Rather than using conventional drawing media, Mangubi chose drypoint, a printmaking technique in which the image is “scratched” into a metal plate with a sharp needle. The grooves retain the ink applied to the plate, which is then printed on an etching press. On paper, the drypoint mark yields very fine lines. On metal, the drawn image is almost illegible. “From its elusiveness stems the challenge of this technique as well as the impetus to rely on one’s intuition,” she says.

The process itself is not unusual, but what Mangubi does next is. She takes those sketches and brings them to life in oil-on-board (a medium akin to the Northern Baroque tradition) on a support that defies conventions — an eight-foot long 2x4 piece of lumber, giving a miniature landscape a monumental presence.

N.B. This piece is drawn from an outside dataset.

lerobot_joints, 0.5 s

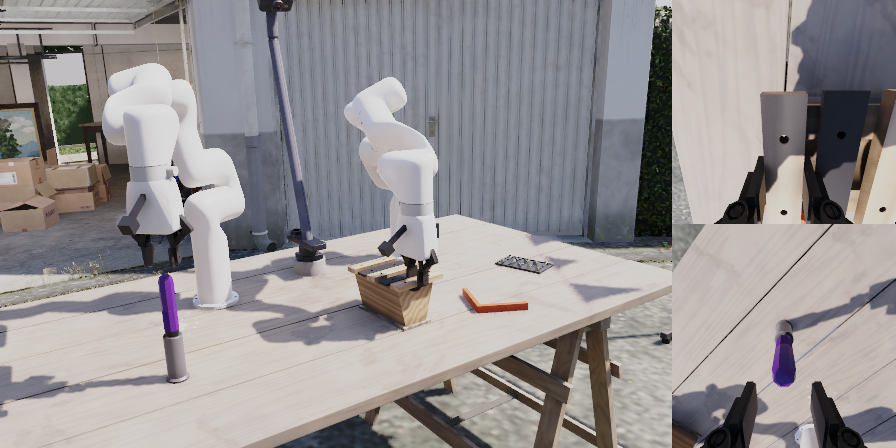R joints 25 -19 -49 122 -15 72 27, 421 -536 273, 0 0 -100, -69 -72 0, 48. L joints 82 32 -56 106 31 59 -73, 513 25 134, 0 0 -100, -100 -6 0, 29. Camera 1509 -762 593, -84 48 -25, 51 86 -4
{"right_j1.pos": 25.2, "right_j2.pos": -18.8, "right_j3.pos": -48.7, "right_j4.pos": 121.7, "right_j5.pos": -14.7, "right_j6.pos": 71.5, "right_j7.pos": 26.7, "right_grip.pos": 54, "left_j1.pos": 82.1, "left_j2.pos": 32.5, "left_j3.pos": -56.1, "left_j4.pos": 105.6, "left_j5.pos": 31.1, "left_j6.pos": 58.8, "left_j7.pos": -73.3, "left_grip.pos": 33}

“I draw while looking at the landscape and make a mental map of sorts,” she says. “Then, when I paint in the studio, I fill in the details and meld my imagination with the observations from the landscape. The precision forces me to understand the role of every minute detail within the continuum (a method she likens to that of calculus). The fact that calculus was invented in the late 17th century, the period also known as the Golden Age of landscape painting, is no coincidence.”

It takes one or two months of labor-intensive work (12-hour days) to complete one “board,” but it has paid off for Mangubi. In addition to numerous one-person exhibitions in the United States, she was profiled on French national television during her research leave as the Camargo Foundation Fellow in Cassis in 2004.

Mangubi, who has adjusted well to life at this small Midwestern liberal arts college, was initially attracted to Wooster by its friendly atmosphere and striking art facilities, but it was an Independent Study (Wooster’s nationally acclaimed senior capstone project, which matches a student with a faculty member in a yearlong project) exhibition that sealed the deal. “I was very impressed with the quality of the students’ work,” she says. “I felt it was on par with much of the graduate-level work I had seen.”

Now in her eighth year, Mangubi continues to be impressed with and committed to her students. “I am very focused on giving them the means to express what they want to say through their art,” she says. “I think it is important to show students what it’s like to be an artist.”